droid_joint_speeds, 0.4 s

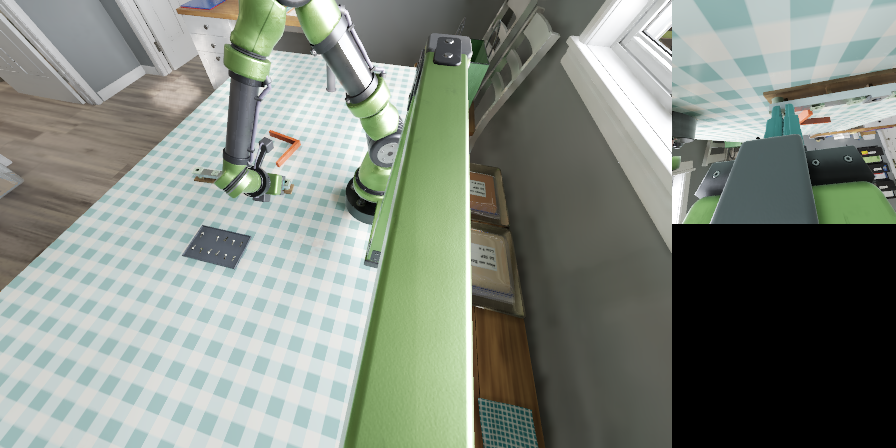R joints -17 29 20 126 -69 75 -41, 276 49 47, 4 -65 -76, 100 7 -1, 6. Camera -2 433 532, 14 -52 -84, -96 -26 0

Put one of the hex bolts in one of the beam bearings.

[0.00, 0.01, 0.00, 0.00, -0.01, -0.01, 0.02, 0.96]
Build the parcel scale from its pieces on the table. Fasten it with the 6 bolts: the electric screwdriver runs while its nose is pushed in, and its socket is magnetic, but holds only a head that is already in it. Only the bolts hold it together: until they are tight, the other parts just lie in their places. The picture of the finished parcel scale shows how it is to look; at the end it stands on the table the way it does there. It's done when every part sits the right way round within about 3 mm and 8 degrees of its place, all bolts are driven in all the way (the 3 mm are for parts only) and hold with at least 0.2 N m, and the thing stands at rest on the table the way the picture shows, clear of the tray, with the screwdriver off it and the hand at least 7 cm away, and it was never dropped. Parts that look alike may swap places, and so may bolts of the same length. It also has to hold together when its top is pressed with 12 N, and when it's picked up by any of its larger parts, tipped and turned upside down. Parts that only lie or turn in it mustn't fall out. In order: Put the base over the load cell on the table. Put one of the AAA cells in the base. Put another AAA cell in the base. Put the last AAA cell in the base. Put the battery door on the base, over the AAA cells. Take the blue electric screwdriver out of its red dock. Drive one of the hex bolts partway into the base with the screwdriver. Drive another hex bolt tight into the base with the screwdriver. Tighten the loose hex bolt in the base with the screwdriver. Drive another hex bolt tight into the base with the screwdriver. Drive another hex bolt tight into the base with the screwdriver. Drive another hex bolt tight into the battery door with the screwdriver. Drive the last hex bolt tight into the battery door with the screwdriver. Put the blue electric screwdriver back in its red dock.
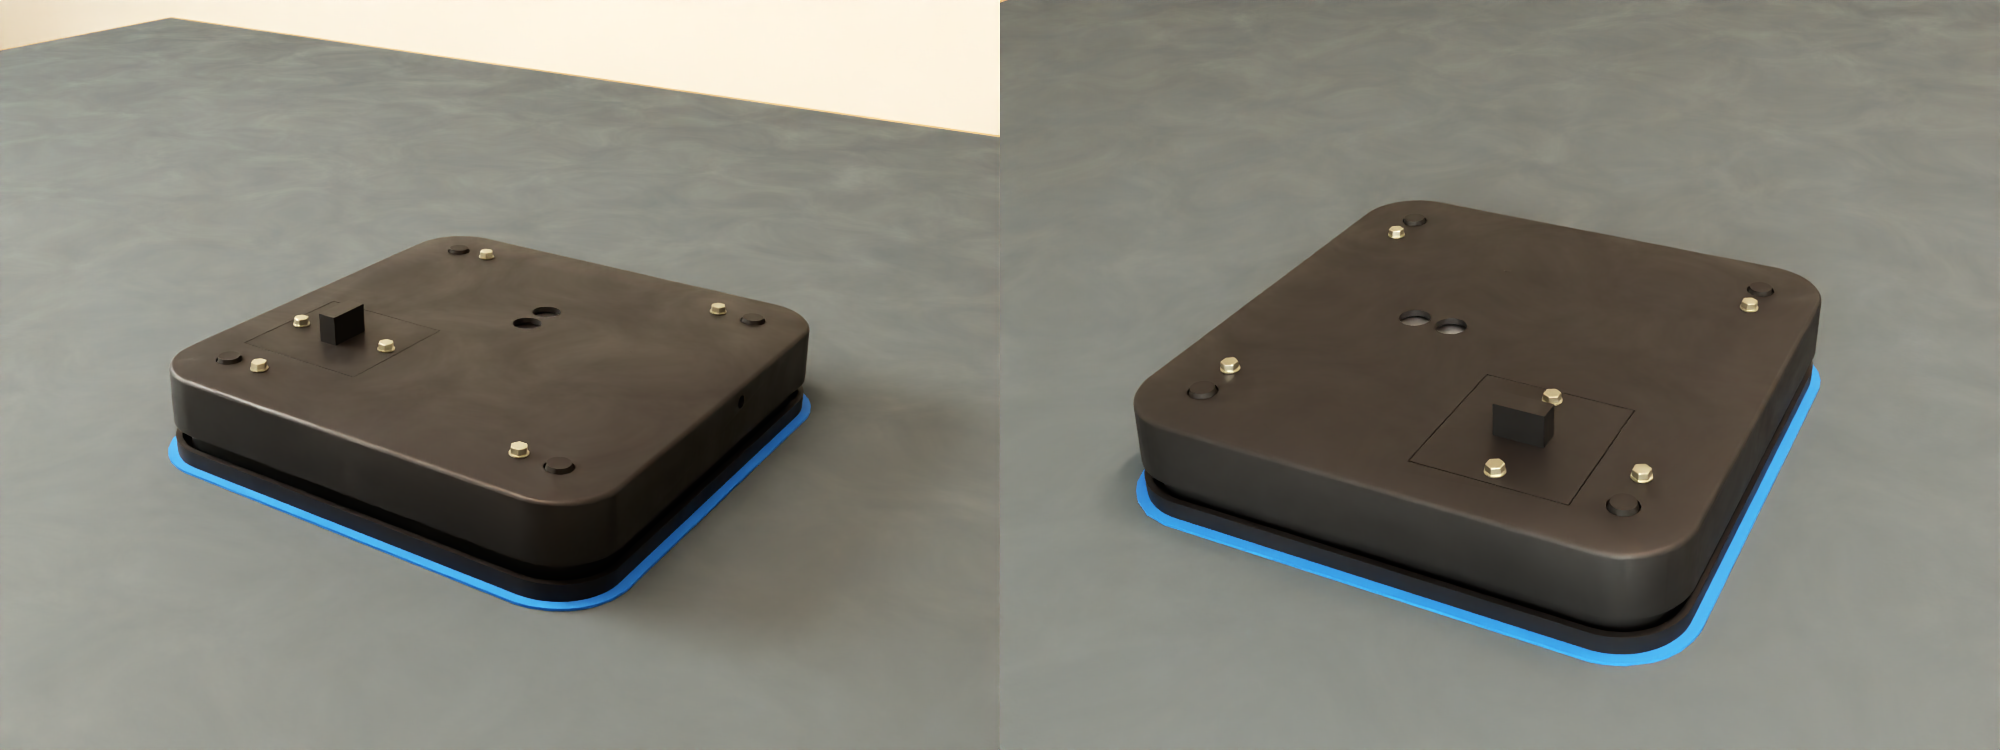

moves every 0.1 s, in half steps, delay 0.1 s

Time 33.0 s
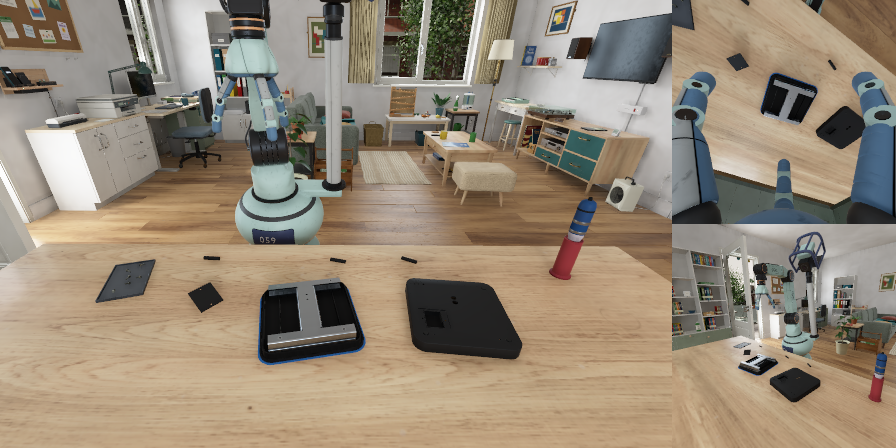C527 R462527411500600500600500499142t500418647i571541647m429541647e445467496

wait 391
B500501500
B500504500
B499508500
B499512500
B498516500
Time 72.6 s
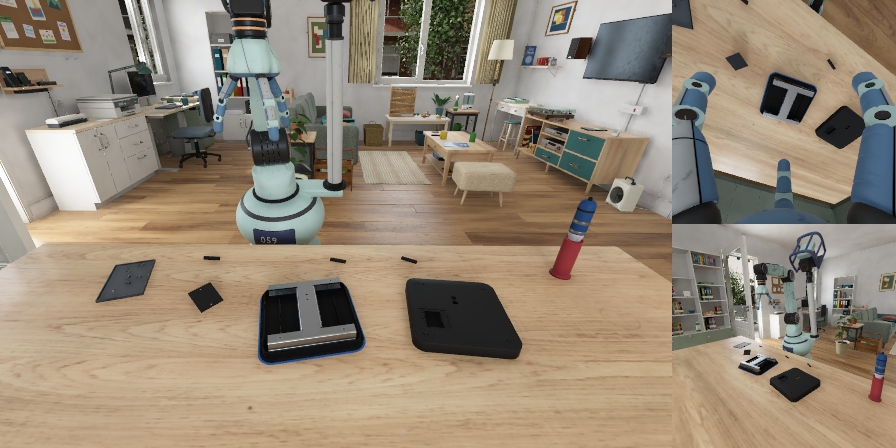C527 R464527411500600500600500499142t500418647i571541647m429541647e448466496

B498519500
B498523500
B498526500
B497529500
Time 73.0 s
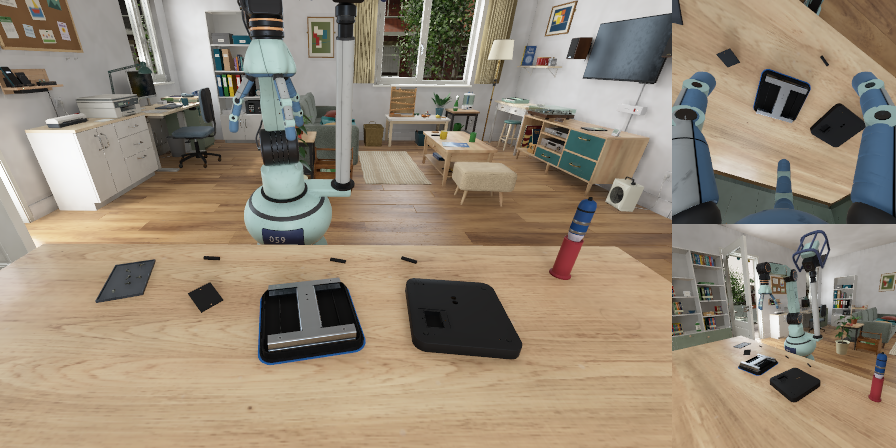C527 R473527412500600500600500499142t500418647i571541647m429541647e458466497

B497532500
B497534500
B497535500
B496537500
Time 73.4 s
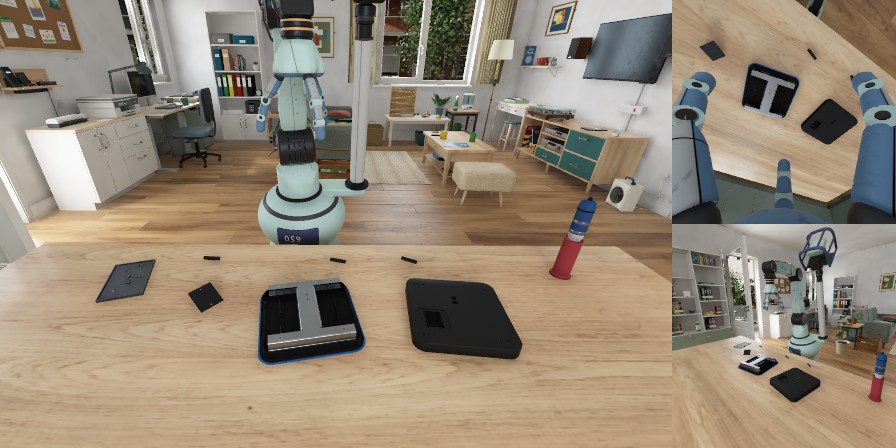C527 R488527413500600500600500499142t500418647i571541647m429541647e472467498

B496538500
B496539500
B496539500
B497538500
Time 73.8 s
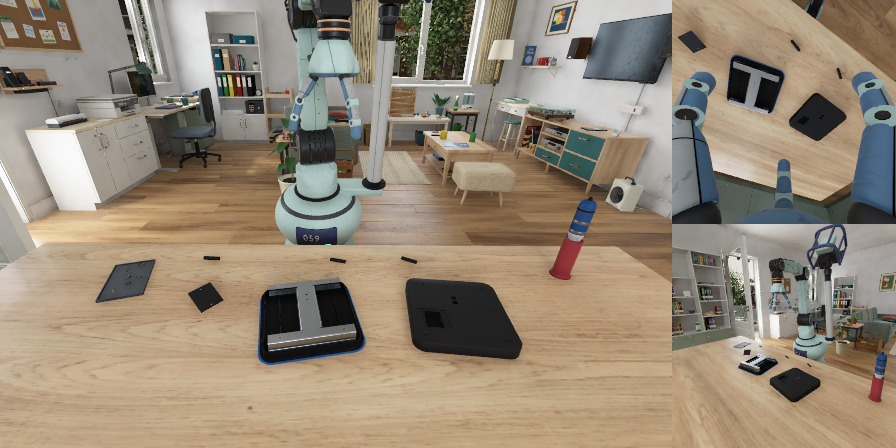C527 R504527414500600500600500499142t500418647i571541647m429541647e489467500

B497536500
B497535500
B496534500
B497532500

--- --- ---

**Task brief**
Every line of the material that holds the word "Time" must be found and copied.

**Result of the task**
Time 33.0 s
Time 72.6 s
Time 73.0 s
Time 73.4 s
Time 73.8 s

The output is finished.